Underneath, the Magic Keyboard and Magic Trackpad 2 have an identical white plastic construction with flat gray rubber feet at every corner. These new feet seem to to a better job at providing anti-slip resistance than the older keyboard and trackpad models.
It should be noted that both the Magic Keyboard and Magic Trackpad 2 come with a Lightning cable for charging. It's the same length of cable that comes with all iPhones and iPads so you can technically use it for all of your Apple devices.
Although we think Apple’s Magic Trackpad 2 is a worthwhile upgrade, the Magic Keyboard on the other hand, while arguably a better wireless keyboard overall – isn’t that much of an upgrade over its predecessor considering it costs $30 more at $99. Or at least not the kind of upgrade we were hoping for. It’s rechargeable in the same way that the Magic Trackpad 2 is rechargeable and lasts up to a month on a single charge partly thanks to Bluetooth 4.0, but it lacks an important feature that many have been waiting for, which is backlit keys.

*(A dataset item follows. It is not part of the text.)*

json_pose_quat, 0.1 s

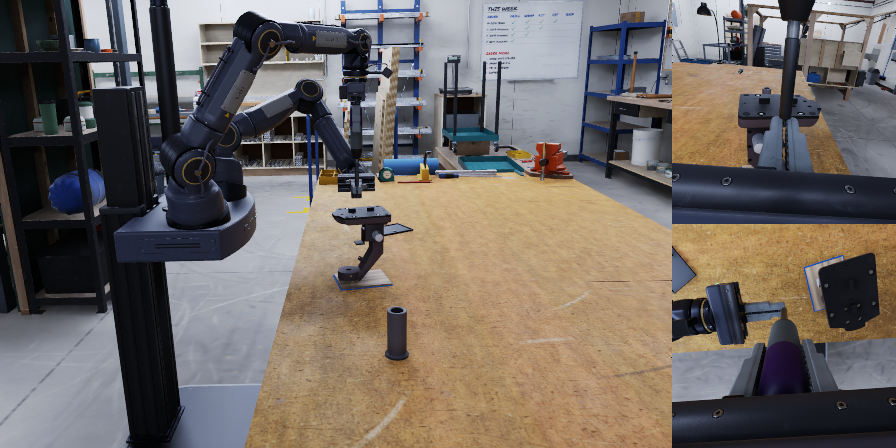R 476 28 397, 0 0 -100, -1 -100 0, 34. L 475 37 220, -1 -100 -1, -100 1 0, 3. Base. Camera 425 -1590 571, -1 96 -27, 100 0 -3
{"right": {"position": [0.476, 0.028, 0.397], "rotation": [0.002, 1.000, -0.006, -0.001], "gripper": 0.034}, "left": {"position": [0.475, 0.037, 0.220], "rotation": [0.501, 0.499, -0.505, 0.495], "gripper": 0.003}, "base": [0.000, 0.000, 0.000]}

In a way, the new scissor-mechanism keys and slightly larger key caps are an improvement over the older wireless Apple keyboard. They’re more precise, have less travel but aren’t as shallow as the scissor keys found on the 12-inch Retina MacBook and that’s a good thing. Typing on the Magic Keyboard is very comfortable after a few hours of use and requires a little less effort to press on each individual key thanks to the new lower-profiled and balanced scissor mechanism.
What I also like about the new keyboard is that it’s even more compact than its predecessor, yet retains the same key layout while having slightly larger sized keys. It's also noticeably lighter so it's easier to carry with you and a lot more comfortable to use on your lap.
Apple Magic Keyboard compared to the older Apple Wireless keyboard. You can clearly see that there's a drastic change in design and key thickness between the two models. The thick, springy keys of the older model seem so outdated and imprecise after using the Magic Keyboard.
Bluetooth pairing on the new Magic Trackpad 2 and Magic Keyboard has been made amazingly easy and quick. Just connect the device using the included Lightning cable to your computer, turn the switch on, and the keyboard or trackpad will instantly be paired to that machine. The Magic Trackpad 2 and Magic Keyboard both come fully charged out of the box so there’s no need to leave them connected after you’ve paired them initially.
The fact that it’s rechargeable, has a smaller footprint and features improved chiclet-style keys may be a selling point for some users. But to others the lack of backlit keys in a $100 keyboard will be deal breaker. Logitech’s K811 is a great alternative if you’re looking for a compact Bluetooth keyboard with backlit keys. That said, Apple's Magic Keyboard is an improvement over its predecessor and is honestly a real joy to type on. For that reason, we'd recommend it.
If you never liked using the original Magic Trackpad, chances are you won't like using the Magic Trackpad 2 either. Trackpads aren't that great for precise Photoshop/Illustrator work, and arguably a mouse like Logitech's full-featured MX Master makes for a better tool for such detail-intensive tasks. But if you are a Magic Trackpad user or are looking to get into Force Touching everything, we'd highly recommend Apple's Magic Trackpad 2. It's an expensive piece of hardware, but if you want the best external trackpad ever made and the only Force Touch-enabled external trackpad in the world, it's well worth the asking price and makes the old Magic Trackpad look like an outdated 720p monitor.